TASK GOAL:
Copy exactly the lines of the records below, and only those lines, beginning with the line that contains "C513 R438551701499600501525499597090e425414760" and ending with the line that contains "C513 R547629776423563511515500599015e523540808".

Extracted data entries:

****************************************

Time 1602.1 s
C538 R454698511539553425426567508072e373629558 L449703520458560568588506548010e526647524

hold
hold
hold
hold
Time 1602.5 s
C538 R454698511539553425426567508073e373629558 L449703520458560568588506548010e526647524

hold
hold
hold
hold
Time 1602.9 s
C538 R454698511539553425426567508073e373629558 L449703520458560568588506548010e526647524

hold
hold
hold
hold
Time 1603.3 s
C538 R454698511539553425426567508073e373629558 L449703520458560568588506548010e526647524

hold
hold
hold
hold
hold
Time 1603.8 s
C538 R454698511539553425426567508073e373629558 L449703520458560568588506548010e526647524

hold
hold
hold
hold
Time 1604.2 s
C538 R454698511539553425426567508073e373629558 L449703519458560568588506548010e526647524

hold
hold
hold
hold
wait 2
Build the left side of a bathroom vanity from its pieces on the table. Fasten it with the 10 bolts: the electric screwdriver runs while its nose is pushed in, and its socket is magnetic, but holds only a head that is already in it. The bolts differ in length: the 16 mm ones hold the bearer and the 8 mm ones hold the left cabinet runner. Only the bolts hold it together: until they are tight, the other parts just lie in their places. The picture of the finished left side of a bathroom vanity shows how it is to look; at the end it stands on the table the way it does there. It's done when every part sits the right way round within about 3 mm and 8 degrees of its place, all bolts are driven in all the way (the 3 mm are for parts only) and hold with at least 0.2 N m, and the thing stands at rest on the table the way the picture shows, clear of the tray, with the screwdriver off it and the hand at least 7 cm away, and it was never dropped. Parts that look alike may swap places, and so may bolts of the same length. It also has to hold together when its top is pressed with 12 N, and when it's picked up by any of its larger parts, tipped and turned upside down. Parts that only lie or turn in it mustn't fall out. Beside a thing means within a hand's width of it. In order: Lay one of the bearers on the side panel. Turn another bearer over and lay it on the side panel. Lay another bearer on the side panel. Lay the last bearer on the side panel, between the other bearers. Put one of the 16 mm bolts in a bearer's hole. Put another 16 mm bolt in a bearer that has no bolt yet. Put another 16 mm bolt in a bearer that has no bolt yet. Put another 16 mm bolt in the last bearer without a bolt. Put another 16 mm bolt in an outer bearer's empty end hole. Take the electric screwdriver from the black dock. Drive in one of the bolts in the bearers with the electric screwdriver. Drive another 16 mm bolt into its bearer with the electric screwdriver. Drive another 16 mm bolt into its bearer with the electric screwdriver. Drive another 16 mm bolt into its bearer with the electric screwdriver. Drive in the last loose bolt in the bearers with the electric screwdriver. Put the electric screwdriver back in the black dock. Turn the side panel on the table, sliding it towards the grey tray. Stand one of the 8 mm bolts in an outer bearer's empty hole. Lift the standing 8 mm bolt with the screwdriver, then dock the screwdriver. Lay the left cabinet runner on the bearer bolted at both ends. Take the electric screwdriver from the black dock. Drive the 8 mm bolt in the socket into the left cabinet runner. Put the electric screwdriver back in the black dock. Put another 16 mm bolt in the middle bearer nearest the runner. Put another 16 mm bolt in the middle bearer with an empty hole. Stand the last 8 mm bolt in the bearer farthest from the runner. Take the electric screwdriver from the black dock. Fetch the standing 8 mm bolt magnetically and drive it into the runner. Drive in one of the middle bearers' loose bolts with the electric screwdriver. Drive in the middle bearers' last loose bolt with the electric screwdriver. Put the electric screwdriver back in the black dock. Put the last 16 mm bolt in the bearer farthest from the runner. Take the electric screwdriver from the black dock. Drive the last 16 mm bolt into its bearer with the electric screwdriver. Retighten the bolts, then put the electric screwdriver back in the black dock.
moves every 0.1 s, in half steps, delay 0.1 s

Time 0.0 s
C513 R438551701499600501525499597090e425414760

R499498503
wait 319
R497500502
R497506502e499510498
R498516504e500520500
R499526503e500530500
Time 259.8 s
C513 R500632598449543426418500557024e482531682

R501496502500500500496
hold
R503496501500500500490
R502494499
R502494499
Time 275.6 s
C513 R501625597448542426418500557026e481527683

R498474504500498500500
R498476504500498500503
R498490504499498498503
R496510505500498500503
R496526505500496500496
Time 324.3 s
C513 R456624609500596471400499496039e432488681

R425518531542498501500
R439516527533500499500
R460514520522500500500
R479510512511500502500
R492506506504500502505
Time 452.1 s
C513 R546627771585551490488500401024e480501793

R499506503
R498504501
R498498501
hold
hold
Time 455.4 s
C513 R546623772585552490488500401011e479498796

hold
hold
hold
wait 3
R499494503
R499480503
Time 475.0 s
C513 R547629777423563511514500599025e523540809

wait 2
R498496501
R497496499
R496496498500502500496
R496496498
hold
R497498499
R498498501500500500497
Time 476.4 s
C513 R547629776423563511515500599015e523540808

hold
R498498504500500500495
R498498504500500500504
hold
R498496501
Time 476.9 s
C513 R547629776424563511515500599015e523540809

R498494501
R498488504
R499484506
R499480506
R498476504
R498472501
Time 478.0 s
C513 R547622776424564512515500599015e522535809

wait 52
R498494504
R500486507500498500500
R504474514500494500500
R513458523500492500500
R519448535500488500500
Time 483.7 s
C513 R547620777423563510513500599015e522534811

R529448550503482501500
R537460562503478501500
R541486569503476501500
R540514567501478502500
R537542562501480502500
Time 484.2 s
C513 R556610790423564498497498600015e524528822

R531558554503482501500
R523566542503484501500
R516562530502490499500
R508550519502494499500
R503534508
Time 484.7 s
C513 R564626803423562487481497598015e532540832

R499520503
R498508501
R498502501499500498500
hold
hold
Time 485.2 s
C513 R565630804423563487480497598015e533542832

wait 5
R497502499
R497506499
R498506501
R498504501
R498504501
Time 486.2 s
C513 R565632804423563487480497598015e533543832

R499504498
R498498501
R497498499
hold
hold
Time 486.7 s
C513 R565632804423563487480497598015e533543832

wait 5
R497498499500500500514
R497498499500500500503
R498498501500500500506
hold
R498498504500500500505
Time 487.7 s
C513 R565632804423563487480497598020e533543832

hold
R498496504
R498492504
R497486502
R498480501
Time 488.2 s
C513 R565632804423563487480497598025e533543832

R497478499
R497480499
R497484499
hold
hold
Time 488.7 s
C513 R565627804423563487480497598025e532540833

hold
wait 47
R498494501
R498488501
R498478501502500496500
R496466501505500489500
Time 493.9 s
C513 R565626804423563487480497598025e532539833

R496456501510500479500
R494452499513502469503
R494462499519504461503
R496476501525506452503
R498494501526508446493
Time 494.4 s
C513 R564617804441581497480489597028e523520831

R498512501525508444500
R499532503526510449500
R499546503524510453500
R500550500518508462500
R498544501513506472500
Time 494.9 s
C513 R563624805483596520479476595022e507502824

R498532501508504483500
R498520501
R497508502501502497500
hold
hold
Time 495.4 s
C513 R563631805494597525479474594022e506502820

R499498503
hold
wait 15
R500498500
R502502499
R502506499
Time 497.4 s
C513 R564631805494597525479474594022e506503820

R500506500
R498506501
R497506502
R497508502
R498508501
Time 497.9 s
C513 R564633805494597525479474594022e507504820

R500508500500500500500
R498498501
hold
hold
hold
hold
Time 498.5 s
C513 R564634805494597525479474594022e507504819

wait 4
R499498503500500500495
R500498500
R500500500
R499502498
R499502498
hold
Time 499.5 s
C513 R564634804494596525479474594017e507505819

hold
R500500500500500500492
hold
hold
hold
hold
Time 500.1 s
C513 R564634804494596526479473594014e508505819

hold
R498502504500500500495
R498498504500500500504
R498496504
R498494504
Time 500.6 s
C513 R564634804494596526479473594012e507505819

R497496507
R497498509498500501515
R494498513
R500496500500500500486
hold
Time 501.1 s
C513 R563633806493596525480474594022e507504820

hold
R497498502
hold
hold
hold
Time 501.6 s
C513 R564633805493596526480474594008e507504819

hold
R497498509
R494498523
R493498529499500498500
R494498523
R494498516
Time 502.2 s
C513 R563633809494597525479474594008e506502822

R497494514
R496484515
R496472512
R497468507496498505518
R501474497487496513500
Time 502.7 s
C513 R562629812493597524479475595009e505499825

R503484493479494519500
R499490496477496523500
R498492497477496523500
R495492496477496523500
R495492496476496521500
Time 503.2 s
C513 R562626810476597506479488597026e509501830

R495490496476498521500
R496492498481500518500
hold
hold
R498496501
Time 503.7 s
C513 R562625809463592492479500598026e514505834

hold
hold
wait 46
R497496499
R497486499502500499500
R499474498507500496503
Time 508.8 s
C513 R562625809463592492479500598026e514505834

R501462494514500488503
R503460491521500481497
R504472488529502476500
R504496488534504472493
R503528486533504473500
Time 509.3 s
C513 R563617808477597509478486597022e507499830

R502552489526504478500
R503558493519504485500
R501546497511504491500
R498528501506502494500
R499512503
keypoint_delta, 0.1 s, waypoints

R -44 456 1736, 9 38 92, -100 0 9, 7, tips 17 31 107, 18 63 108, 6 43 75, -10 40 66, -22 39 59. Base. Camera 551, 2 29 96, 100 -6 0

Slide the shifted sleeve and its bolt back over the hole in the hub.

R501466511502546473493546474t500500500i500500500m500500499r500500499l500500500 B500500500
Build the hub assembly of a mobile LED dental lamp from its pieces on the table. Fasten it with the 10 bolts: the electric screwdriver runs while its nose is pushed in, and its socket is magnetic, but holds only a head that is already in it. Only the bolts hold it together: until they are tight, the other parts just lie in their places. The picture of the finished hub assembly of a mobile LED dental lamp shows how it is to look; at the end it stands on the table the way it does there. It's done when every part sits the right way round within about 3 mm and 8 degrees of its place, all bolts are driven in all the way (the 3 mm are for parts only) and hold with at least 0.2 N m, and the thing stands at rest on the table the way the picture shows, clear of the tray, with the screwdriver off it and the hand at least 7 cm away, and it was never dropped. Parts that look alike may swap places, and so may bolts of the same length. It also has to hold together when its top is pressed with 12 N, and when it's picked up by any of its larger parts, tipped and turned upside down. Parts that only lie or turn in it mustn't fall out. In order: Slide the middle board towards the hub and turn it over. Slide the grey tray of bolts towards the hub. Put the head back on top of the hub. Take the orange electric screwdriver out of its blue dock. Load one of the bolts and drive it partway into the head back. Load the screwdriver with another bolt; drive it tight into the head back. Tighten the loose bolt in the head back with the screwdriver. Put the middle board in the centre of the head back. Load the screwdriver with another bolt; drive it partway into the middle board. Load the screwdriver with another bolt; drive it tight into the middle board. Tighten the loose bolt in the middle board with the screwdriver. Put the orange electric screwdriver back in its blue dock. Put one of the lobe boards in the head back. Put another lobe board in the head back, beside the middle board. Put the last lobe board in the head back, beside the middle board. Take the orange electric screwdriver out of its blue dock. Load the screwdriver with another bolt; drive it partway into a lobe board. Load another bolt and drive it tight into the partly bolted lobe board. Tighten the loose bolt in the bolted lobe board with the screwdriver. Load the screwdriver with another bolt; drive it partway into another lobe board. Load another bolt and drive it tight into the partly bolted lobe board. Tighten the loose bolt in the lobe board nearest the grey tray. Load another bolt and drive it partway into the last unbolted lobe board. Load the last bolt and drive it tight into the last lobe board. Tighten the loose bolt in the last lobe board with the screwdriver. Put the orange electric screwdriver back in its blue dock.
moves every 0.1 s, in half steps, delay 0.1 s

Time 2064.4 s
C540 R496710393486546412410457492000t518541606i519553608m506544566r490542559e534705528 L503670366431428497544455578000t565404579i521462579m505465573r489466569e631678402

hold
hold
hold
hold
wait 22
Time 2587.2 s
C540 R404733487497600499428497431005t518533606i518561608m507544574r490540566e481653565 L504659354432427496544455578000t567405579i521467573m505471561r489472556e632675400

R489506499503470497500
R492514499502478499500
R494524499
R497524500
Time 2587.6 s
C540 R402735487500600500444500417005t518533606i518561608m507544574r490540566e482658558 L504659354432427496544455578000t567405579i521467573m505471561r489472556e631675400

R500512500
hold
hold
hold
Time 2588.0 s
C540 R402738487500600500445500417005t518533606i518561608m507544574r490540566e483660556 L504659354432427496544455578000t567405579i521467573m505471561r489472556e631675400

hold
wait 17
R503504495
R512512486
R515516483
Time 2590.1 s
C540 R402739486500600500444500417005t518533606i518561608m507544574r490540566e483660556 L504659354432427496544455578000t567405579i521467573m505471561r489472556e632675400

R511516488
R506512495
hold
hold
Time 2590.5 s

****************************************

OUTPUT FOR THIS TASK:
C513 R438551701499600501525499597090e425414760

R499498503
wait 319
R497500502
R497506502e499510498
R498516504e500520500
R499526503e500530500
Time 259.8 s
C513 R500632598449543426418500557024e482531682

R501496502500500500496
hold
R503496501500500500490
R502494499
R502494499
Time 275.6 s
C513 R501625597448542426418500557026e481527683

R498474504500498500500
R498476504500498500503
R498490504499498498503
R496510505500498500503
R496526505500496500496
Time 324.3 s
C513 R456624609500596471400499496039e432488681

R425518531542498501500
R439516527533500499500
R460514520522500500500
R479510512511500502500
R492506506504500502505
Time 452.1 s
C513 R546627771585551490488500401024e480501793

R499506503
R498504501
R498498501
hold
hold
Time 455.4 s
C513 R546623772585552490488500401011e479498796

hold
hold
hold
wait 3
R499494503
R499480503
Time 475.0 s
C513 R547629777423563511514500599025e523540809

wait 2
R498496501
R497496499
R496496498500502500496
R496496498
hold
R497498499
R498498501500500500497
Time 476.4 s
C513 R547629776423563511515500599015e523540808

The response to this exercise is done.